MUSCAT: The value of Indian rupee against the Omani rial has drastically fallen, with the exchange rate of OMR1 reaching INR217.60 on Monday.
This fall in the value of INR has pushed several Indian expats to send more money back home.
R. Madhusoodanan, a financial expert based in Muscat, said that the Indian rupee tanked on Monday due to heavy sell off in the Indian stock market by foreign funds, weak employment data released in the US on last Friday and the geopolitical issues in the Middle East. “The rupee closed at a record low of 83.8450 against USD. Heavy sell off happened in global equities as well due to worries of a likely US recession. The Japanese Nikkie market, Nikkie dropped by 12%, the highest in the recent past,” he said.
He also said RBI’s intervention mitigated further downfall of Indian rupee. “India holds a forex reserve of $650 billion which gives comfort to RBI against a big downfall.
The outlook for the INR is range bound in the short term horizon but largely depends on the outcome of the US Fed meeting being held today, key Chinese data and the RBI monetary review happening from 6th of August 2024,” he said.
He also said Bangladeshi Taka(BDT) is also depreciating against the US dollar due to high demand for dollars for settling import payment obligations.
“The BDT rate fixed by the Government for the last 2 months was 118 against $. However, of late, banks are seen offering higher rates. BDT rate is likely to weaken further, at least temporarily, owing to the current political situation in Bangladesh,” he added.

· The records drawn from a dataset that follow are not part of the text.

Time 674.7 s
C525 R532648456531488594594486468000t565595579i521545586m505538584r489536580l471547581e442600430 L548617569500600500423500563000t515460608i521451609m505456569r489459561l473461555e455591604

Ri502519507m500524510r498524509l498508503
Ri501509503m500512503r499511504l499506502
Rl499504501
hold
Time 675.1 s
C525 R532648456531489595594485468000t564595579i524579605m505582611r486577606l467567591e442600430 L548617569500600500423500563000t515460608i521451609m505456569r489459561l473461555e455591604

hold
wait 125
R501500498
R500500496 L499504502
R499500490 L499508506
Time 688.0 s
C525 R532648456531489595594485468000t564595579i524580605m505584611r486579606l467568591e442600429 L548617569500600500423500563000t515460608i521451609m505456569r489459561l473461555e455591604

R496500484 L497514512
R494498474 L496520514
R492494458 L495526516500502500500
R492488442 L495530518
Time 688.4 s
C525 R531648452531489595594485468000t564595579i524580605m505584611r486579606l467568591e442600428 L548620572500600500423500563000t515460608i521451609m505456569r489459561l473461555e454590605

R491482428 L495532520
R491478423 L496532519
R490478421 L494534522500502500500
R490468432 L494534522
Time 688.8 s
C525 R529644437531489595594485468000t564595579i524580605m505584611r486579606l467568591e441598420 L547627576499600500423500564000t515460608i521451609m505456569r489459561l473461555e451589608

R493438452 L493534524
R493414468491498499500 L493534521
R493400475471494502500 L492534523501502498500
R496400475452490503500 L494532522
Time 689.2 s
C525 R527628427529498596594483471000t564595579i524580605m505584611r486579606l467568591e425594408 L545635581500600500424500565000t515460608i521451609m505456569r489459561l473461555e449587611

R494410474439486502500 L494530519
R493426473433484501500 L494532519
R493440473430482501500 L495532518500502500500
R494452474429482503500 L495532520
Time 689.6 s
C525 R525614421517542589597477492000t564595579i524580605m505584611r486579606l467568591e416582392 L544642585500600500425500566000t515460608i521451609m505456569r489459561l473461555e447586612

On Monday, exchange houses in Oman were offering 309 Bangladeshi Taka against one Omani rial.
He also said that usually blue collar workers try to take full advantage of the spike in exchange rate and send more money home during this time. “So, there is usually a marginal increase in remittances during this stretch,” he remarked.
Rupee hits all-time low
The Indian rupee depreciated versus the US dollar on Monday to touch its all-time low, tracking global heavy selling in stock markets, over risks that the US may potentially slip into recession.
At 12.18 pm on Monday, the Rupee traded at 83.85 versus Friday’s closing of 83.75. It opened at 83.78, surpassing the previous lifetime low of 83.7525 from Friday.
Analysts say that the Rupee’s fall is in line with the weakness in the global market, US recession fears, and add to it the geopolitical tensions.
“U.S. recession concerns led to worries about foreign outflows from India and emerging markets,” said Mumbai-based Ajay Kedia of financial services firm Kedia Advisory.
“The fall is attributed to concerns over a potential U.S. recession, which has spurred worries about foreign outflows from India and other emerging markets. The selloff in U.S. and Asian equities, following a disappointing U.S. jobs report, has intensified these concerns, causing significant market jitters,” Kedia said in a report.
The weak U.S. jobs report released on Friday showed that the economy added only 114,000 jobs in July, significantly below market expectations of a 175,000 increase. Additionally, the unemployment rate unexpectedly jumped to a high of 4.3 per cent, and wage growth slowed more than anticipated.
Kedia said the Reserve Bank of India might allow USD/INR to move higher to 83.90. He sees support at 83.45, and resistance at 83.95; and breaking 83.95 could push it to 84.10/84.20.
Jamal Mecklai, a veteran in the financial market, said, “US recession fears, equity market collapse would create a risk-off sentiment. Equity decline could be quite serious and could last for a long time. So the rupee will naturally take some pressure.”
In 2022-23, the Indian Rupee was in the news cycle for a considerable part, though not for good reasons.
Monetary policy
Monetary policy tightening by various central banks to contain inflation, the war in Ukraine leading to price rise for crude oil and subsequent realignment in the global energy supply chain, and strengthening of the US dollar index kept the Indian currency under pressure.
Since then, the rupee has been off the news cycle, as it traded largely steady months thereafter.
In 2022, the Rupee depreciated over 11 per cent on a cumulative basis, data showed. It breached the 83-mark against the US dollar in mid-October, to hit an all-time low.